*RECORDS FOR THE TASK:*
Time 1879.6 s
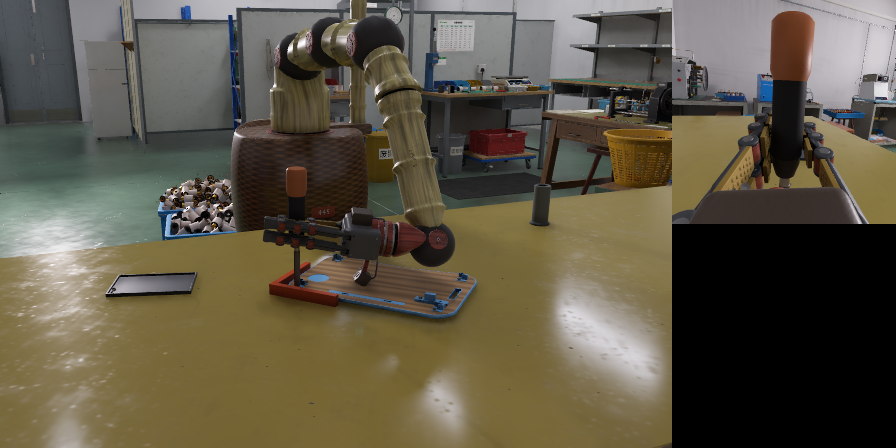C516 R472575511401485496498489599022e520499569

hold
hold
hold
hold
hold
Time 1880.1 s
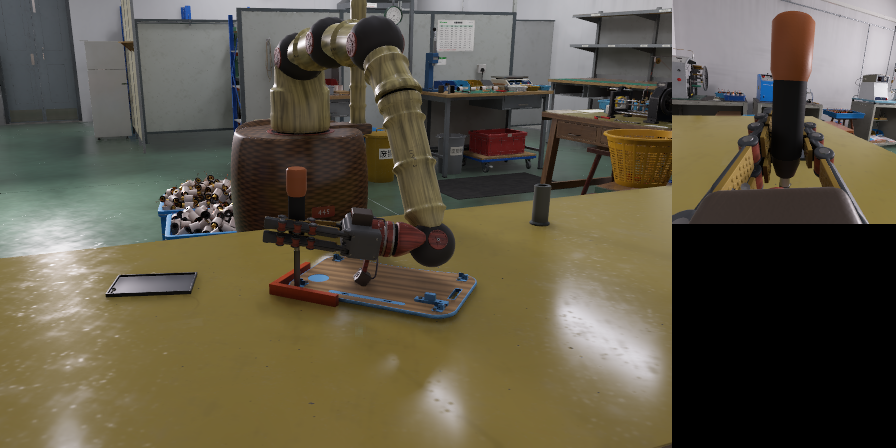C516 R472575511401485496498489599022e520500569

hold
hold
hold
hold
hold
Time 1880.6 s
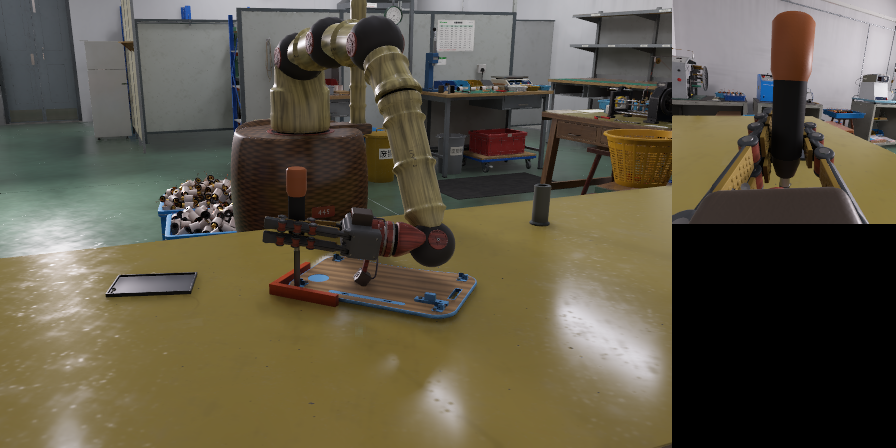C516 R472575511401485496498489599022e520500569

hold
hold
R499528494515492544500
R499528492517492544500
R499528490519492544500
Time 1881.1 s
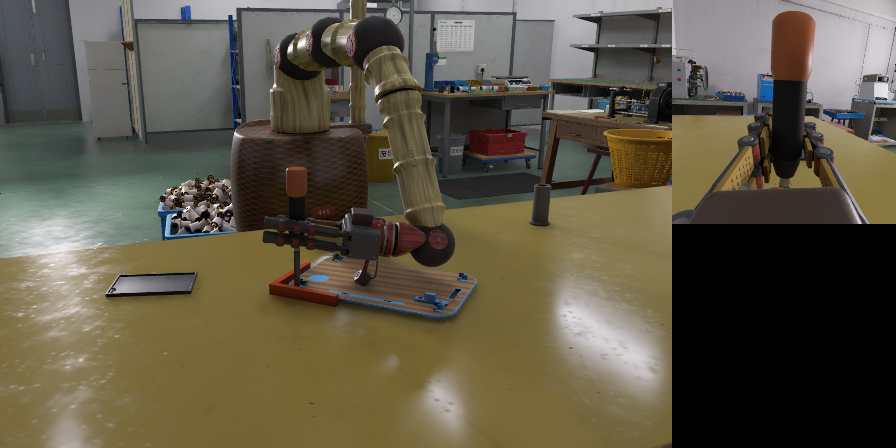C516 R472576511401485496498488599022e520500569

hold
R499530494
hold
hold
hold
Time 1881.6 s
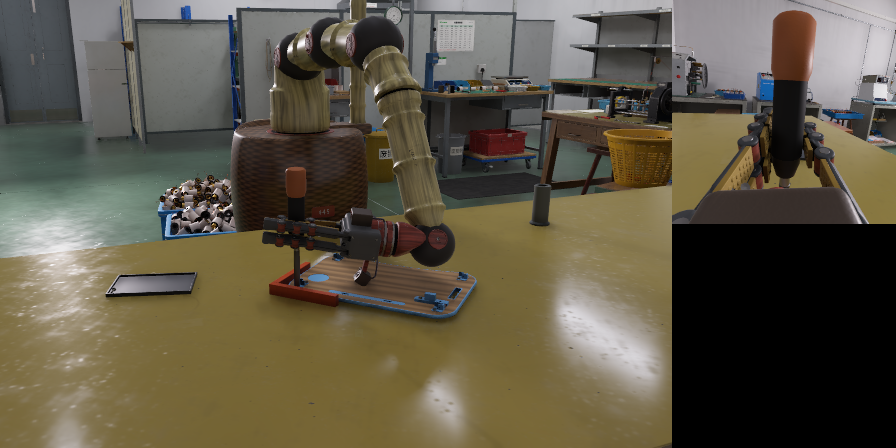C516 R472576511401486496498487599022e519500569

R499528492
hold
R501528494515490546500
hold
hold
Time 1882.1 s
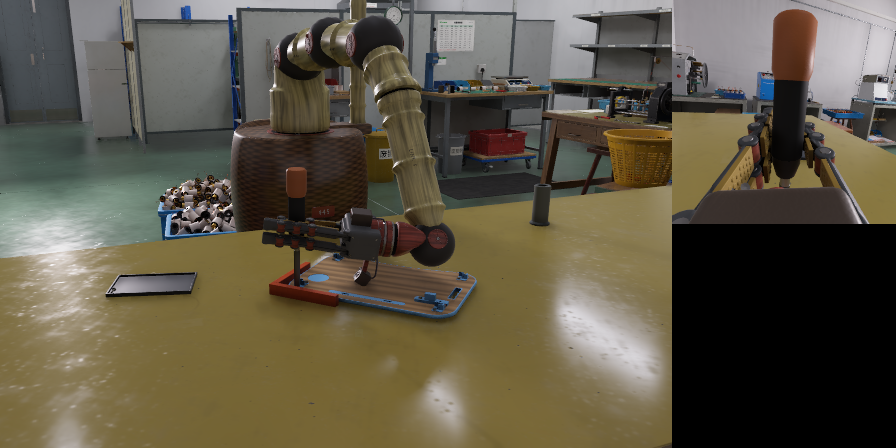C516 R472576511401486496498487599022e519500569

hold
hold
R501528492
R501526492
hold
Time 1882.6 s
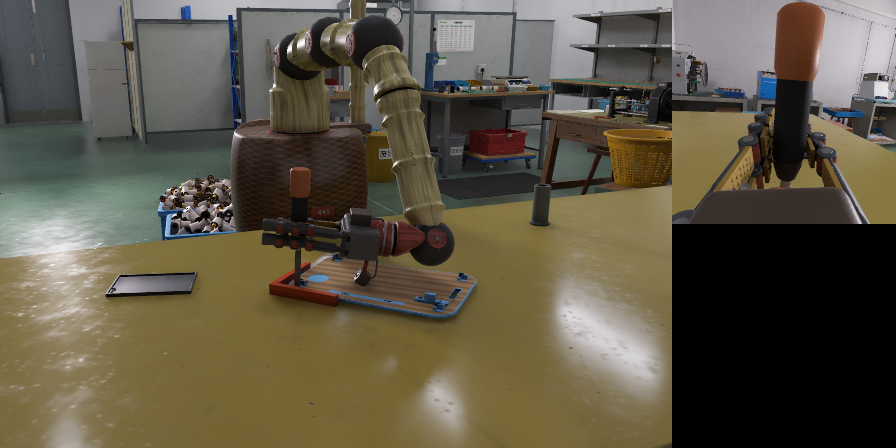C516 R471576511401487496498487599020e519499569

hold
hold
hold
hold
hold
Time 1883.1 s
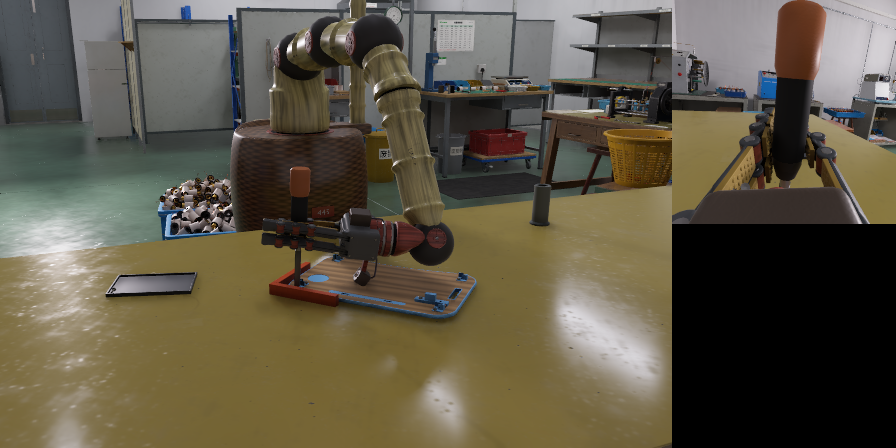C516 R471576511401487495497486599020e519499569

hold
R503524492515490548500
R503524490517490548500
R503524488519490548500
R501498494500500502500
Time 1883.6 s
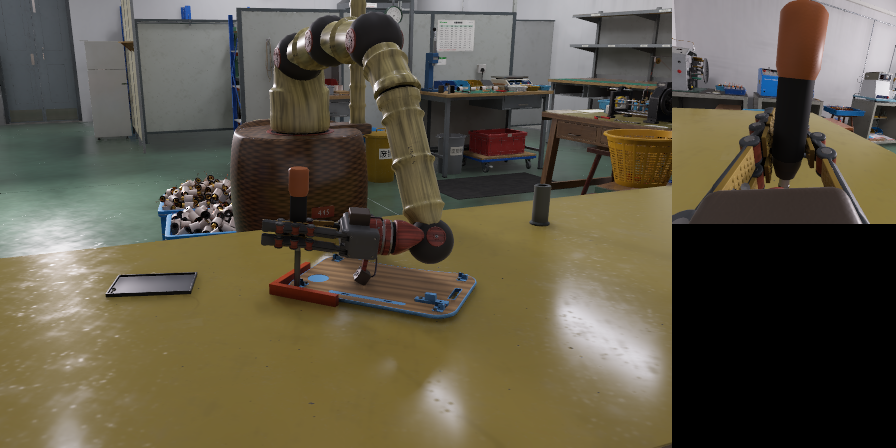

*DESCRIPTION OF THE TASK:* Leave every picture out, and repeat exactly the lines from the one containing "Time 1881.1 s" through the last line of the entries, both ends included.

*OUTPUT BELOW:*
Time 1881.1 s
C516 R472576511401485496498488599022e520500569

hold
R499530494
hold
hold
hold
Time 1881.6 s
C516 R472576511401486496498487599022e519500569

R499528492
hold
R501528494515490546500
hold
hold
Time 1882.1 s
C516 R472576511401486496498487599022e519500569

hold
hold
R501528492
R501526492
hold
Time 1882.6 s
C516 R471576511401487496498487599020e519499569

hold
hold
hold
hold
hold
Time 1883.1 s
C516 R471576511401487495497486599020e519499569

hold
R503524492515490548500
R503524490517490548500
R503524488519490548500
R501498494500500502500
Time 1883.6 s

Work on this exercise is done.